Julius brauchte nur hinzusehen, um es sofort zu erkennen.
»Aber wie merkwürdig! Ich erinnere mich jetzt, daß ich es an dem Tag verlor, an dem ich Lady’s Manor besichtigte. Damals entschloß ich mich, meinen Vater zu bitten, das Haus zu mieten. Ich entdeckte den Verlust, als ich im Auto nach London zurückfuhr.«
»Sind Sie denn damals nicht in die Burg gegangen? Entschuldigen Sie, wenn ich diese Frage an Sie stelle, aber ich weiß doch, wie sehr Sie sich für Mr. Bellamy interessieren. Sind Sie nicht vielleicht irgendwie in die Nähe des Hauptgebäudes gekommen?«
»Nein« sagte sie sehr bestimmt. »Ich weiß ganz genau, daß ich es in Lady’s Manor selbst verloren habe. Ich erinnere mich, daß ich es bei mir hatte, als ich in das Haus ging.«
»Das ist alles, was ich heute berichten kann, Miss Howett.« Julius erhob sich. »Er hat mir sogar den Auftrag gegeben, ein anderes Taschentuch von Ihrem Dienstmädchen zu besorgen. Ich kann mir gar nicht vorstellen, warum er plötzlich ein so großes Interesse an Ihnen hat.«
Er zögerte, als er in der Tür stand, und sie erinnerte sich; daß sie ihm Geld geben wollte.
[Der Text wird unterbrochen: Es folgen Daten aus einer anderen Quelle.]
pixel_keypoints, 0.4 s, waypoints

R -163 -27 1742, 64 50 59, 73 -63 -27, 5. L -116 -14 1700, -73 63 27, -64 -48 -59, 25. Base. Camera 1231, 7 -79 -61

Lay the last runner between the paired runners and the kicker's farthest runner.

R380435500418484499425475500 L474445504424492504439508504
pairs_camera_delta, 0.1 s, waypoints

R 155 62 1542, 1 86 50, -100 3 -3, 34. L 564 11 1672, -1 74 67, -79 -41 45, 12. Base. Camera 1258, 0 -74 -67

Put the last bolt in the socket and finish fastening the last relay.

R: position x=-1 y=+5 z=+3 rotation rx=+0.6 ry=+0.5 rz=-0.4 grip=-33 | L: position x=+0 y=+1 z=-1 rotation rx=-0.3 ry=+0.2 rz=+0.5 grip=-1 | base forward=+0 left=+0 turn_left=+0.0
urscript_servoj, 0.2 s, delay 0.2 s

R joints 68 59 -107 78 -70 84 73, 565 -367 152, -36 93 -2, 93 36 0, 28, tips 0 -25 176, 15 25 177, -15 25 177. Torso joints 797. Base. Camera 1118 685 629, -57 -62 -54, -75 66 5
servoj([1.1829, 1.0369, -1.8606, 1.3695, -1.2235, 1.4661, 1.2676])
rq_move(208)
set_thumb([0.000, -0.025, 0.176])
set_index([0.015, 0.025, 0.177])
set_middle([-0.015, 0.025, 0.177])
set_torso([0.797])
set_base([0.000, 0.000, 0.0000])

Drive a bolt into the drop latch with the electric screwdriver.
»Aber das hat doch nichts zu sagen, Miss Howett« meinte er, als sie ihm einige Banknoten auf den Tisch zählte. »Ich möchte eigentlich kein Geld mehr von Ihnen annehmen.«
»Der Arbeiter ist seines Lohnes wert« erwiderte sie lächelnd. Aber er wußte nicht recht, ob er diese Äußerung als ein Kompliment auffassen durfte.
Als sie allein war, versuchte sie irgendeinen Entschluß zu fassen.
Ein großer Widerspruch war in Valerie Howetts Leben gekommen. Sie hatte sich die Ausführung eines Planes vorgenommen, der nach menschlichem Ermessen und Verstand nicht gelingen würde, der sogar äußerst gefährlich war. Und sie hatte sich trotz der dringenden Warnung Jim Featherstones dazu entschlossen. Sie war nicht so eigensinnig, daß sie gerade immer das Gegenteil von dem tat, worum er sie bat. Ihre gesunde Vernunft sagte ihr, daß die Burg für jeden ungebetenen Besucher einfach unzugänglich war. Schwer genug kam man schon in ein gewöhnliches Haus – wie konnte sie hoffen, in diese mit Schießscharten bewehrten Mauern einzudringen?